Article-How prioritising mental health support can lead to a better work environment

Canva mental health.jpg
Investing in mental health is not just about reducing employee turnover. It is about fostering a holistic, supportive environment.

The challenges of modern life can be overwhelming, from financial burdens to the daily struggles of managing work and family. And for many of us, our jobs present their own unique challenges and pressures, from prolonged hours to overwhelming amounts of work and tight deadlines. All of these high-pressure situations can often lead to burnout at the workplace. 

In my role at Cigna Healthcare, I have seen the direct and indirect impact of mental health on work culture, productivity, and, ultimately, business success. There is a clear link between the employees’ well-being and an organisation’s overall health. 

Recently, the workplace landscape has dramatically shifted. Our annual 360 Well-being Survey illustrates this changing dynamic, revealing high levels of stress among employees and a profound disconnect between what employees expect from their employers and what they receive. Strikingly, 55 per cent of respondents in the UAE expressed a desire to change jobs – a number that has significantly increased in the past year, compared to a global average of 36 per cent. These findings underscore a pressing need for action. 

It is especially concerning that Gen Z employees seem to be particularly vulnerable and suffer from poor mental health at the workplace. Again, in our Cigna Healthcare survey, we found that 91 per cent of Gen Z workers, aged 18 to 24, reported feeling stressed, compared to the average of 84 per cent.

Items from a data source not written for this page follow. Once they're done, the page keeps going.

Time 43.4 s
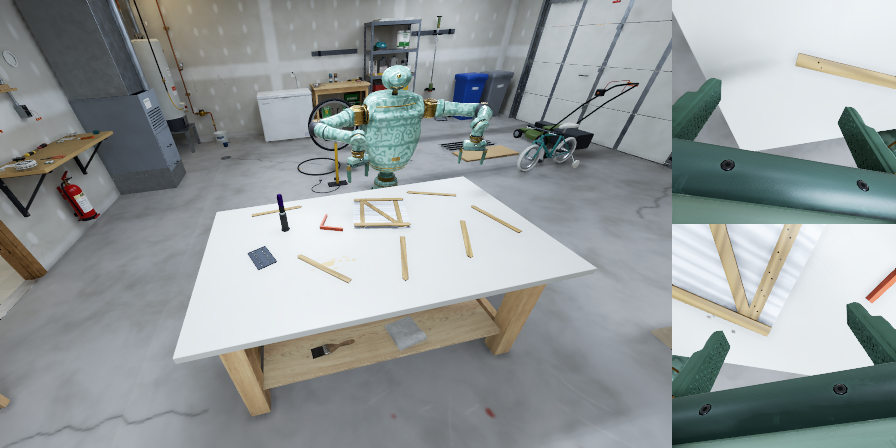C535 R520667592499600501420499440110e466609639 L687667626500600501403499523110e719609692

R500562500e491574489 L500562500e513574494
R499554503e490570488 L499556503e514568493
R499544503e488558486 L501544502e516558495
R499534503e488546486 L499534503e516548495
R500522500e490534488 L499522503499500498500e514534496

There are various theories as to why this might be – this is a generation that studied for their degrees in isolation during the pandemic, heightening social anxiety, with precarious economic situations also taking a toll on them.  

Related: Harnessing virtual reality therapy for improved mental health

When placed in high-stress fields like the medical industry, where decisions can literally be a matter of life and death, the impact of such pressure on young professionals becomes even more apparent. This pattern is not limited to one profession alone – as employers, we have a responsibility to address these challenges wherever they appear. 

Internally, we recently launched a campaign called “The 5% Pledge”, urging CEOs, business leaders, and people managers to make a public commitment to set aside 5 per cent of their annual working hours to foster transformation in organisational cultures, proactively address employee well-being, and eliminate stigmas associated with mental health issues. By doing so, we can cultivate a progressive culture and attract top talent. 

But investing in mental health is not just about mitigating stress or reducing employee turnover, although these are important outcomes. It is about fostering a holistic, supportive environment that recognises the fundamental role of mental health in overall well-being. As we spend a significant portion of our lives at work, the workplace must be a space that promotes not just physical safety but psychological well-being too. 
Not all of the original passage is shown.